We need to publish papers, deliver keynote presentations, and help universities use NLP++ in their course work as well as research. This has already started to happen, for example with Ashton obtaining a Master’s degree from Clemson University using the technology. Other examples include more than a dozen interns from universities around the world, who have used NLP++ in formal projects and have published papers. In my opinion, we have just begun.
I can see a day in the future where ACL conferences are replete with projects taking advantage of NLP++, the only computer programming language dedicated to computational linguistics, and even integrating with statistical processing to help create more trustworthy systems.
Overall, I’m extremely happy to have participated in my first ACL conference, and it certainly will not be my last. I look forward to many more interactions with this amazing community, and I’m hoping to contribute to the wonderful area of study we call computation linguistics. After all, understanding how people understand text reveals a lot about how we act and think about the world around us.
Thank Yous
I want to thank LexisNexis Risk and HPCC Systems for their support of Ashton’s Project that used the NLP++ technology. I also want to thank the co-authors, Amnon Meyers, Hugo Wantanuki, Dr. Amy Apon and Dr. Nina Hubig.

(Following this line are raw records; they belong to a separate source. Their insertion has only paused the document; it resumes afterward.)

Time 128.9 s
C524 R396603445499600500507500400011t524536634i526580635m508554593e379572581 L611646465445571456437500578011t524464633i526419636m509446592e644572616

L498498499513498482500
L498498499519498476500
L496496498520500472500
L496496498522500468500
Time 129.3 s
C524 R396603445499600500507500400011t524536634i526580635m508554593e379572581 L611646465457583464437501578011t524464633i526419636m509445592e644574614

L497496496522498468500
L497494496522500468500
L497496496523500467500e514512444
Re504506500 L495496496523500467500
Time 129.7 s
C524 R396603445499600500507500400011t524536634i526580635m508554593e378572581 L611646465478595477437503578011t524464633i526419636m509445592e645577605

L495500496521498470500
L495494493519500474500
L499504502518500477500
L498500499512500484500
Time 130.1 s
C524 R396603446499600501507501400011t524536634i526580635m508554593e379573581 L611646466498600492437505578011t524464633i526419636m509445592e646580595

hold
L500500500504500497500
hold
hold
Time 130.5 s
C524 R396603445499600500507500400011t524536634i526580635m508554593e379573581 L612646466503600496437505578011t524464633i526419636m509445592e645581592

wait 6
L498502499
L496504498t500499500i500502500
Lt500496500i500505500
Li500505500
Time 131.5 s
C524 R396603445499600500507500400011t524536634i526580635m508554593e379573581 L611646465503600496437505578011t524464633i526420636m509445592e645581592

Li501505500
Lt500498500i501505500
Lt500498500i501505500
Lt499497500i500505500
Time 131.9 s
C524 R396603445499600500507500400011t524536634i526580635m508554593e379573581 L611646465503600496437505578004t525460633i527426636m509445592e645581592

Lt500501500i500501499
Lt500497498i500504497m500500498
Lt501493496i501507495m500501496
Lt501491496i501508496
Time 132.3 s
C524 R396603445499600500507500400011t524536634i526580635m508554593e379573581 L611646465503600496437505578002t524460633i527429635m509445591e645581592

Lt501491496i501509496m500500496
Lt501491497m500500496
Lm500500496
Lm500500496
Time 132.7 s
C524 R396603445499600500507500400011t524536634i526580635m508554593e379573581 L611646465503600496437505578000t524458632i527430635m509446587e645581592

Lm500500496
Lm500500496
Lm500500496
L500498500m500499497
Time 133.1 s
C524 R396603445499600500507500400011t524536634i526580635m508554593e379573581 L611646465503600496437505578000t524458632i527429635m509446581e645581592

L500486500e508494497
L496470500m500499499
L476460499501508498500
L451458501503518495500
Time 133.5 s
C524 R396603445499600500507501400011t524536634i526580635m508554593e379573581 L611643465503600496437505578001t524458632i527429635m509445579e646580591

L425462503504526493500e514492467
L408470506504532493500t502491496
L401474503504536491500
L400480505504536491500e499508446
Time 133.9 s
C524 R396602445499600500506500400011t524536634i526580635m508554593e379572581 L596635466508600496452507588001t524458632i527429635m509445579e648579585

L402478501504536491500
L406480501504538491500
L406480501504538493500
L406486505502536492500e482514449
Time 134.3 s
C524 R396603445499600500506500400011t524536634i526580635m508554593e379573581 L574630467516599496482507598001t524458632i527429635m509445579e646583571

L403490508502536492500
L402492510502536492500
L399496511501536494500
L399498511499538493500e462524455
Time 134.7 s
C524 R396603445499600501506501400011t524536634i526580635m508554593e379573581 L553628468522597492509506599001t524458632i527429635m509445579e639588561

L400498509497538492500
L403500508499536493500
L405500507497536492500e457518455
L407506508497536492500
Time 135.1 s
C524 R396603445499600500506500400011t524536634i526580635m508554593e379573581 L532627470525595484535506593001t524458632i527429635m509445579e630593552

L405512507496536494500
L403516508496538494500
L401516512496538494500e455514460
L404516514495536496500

I also want to thank Dr. Apon and Clemson University for sponsoring me to accompany Ashton on this amazing trip. I have never been to Thailand, and it was a most memorable trip.
I’d also like to thank the ACL for continuing to move computational linguists forward, and I hope to become a more integral part of this amazing community.
And lastly, to my amazing Thai sister Nantarika Chansue, who introduced me to Thailand and showed me Bangkok and its amazing culture, customs and food!